While historical information on the level of the basket does not exist, the following graph sets forth the hypothetical historical daily levels of the basket for the period from January 2, 2019 through July 31, 2024, assuming that the basket was constructed on January 2, 2019 with a starting level of 100 and that each of the basket components had the applicable weighting as of that day. We obtained the closing values used in the graph below from the Bloomberg Professional® service (“Bloomberg”), without independent verification.
The hypothetical historical basket levels, as calculated solely for the purposes of the offering of the securities, fluctuated in the past and may, in the future, experience significant fluctuations. Any historical upward or downward trend in the levels of the basket during any period shown below is not an indication that the percentage change in the level of the basket is more likely to be positive or negative during the term of the securities. The hypothetical historical levels do not give an indication of future levels of the basket.

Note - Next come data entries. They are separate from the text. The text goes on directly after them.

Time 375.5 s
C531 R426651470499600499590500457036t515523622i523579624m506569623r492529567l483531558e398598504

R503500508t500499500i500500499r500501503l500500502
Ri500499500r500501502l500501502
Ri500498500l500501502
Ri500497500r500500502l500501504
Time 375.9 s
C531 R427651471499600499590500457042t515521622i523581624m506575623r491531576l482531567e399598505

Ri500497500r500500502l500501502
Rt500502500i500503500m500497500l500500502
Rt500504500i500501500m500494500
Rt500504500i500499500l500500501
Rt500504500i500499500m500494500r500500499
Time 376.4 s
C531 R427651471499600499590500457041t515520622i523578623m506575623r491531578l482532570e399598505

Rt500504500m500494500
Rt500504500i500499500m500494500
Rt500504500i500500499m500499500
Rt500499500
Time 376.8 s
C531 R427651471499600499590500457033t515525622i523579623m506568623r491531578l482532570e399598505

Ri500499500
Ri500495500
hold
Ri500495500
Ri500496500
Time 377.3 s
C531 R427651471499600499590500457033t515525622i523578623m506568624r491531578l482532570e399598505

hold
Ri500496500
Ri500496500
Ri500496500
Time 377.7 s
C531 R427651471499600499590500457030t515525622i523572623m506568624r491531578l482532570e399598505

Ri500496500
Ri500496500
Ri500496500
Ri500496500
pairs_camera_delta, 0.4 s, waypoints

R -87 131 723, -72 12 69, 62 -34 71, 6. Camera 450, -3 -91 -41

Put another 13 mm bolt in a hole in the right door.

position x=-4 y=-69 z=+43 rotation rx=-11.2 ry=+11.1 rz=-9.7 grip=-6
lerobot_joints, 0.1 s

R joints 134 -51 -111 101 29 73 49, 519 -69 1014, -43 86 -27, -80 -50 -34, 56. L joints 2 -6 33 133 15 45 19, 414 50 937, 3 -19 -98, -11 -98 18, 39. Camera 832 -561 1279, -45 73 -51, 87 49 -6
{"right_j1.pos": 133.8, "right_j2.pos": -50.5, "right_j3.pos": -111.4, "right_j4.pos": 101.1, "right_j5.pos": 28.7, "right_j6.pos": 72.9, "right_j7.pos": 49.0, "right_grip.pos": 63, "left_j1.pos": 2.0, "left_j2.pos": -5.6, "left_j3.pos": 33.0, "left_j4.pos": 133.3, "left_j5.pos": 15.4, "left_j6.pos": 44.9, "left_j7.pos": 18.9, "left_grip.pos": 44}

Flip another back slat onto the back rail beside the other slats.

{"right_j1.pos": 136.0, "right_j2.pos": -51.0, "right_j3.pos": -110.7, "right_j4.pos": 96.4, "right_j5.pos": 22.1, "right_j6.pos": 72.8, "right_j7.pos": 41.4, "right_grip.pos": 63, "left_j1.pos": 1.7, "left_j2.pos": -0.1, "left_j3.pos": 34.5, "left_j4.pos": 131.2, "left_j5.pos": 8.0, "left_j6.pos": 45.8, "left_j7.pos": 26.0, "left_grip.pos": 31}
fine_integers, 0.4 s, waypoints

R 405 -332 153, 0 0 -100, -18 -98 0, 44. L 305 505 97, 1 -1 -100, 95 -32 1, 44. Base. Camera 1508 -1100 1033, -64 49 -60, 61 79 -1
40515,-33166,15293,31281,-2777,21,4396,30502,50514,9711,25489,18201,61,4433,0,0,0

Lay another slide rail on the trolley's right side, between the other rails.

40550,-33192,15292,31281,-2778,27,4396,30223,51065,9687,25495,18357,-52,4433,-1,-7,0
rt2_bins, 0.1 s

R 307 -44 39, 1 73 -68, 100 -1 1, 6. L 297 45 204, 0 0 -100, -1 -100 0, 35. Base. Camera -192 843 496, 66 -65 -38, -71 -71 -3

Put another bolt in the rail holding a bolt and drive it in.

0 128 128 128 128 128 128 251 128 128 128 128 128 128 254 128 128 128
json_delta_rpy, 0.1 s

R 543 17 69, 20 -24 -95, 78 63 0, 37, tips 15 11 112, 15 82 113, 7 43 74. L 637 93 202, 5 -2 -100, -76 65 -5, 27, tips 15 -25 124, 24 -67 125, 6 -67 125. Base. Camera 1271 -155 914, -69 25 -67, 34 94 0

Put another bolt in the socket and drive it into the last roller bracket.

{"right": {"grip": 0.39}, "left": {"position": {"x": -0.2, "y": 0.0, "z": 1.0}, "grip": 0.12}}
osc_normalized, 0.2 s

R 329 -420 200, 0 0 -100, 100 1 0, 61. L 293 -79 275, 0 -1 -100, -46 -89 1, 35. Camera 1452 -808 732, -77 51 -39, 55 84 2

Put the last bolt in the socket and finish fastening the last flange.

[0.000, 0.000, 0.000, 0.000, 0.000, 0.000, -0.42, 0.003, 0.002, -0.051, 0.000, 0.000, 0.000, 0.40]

There can be no assurance that the performance of the basket will not result in a loss of the principal amount of the securities.
Market Linked Securities — Leveraged Upside Participation and Contingent Downside
Principal at Risk Securities Linked to a Basket due February 5, 2030
The EURO STOXX 50® Index
The EURO STOXX 50® Index consists of 50 component stocks of market sector leaders from within the Eurozone. The EURO STOXX 50® Index and STOXX are the intellectual property (including registered trademarks) of STOXX Limited, Zurich, Switzerland and/or its licensors (the “Licensors”), which are used under license. The securities based on the EURO STOXX 50® Index are in no way sponsored, endorsed, sold or promoted by STOXX Limited and its Licensors and neither STOXX Limited nor any of its Licensors shall have any liability with respect thereto. For additional information about the EURO STOXX 50® Index, see “Equity Index Descriptions — The STOXX Benchmark Indices” in the accompanying underlying supplement.
Historical Information
The following graph sets forth the historical performance of the EURO STOXX 50® Index based on the daily historical closing values of the EURO STOXX 50® Index from January 2, 2019 through July 31, 2024. The closing value of the EURO STOXX 50® Index on July 31, 2024 was 4,872.94. We obtained the closing levels above and below from Bloomberg, without independent verification.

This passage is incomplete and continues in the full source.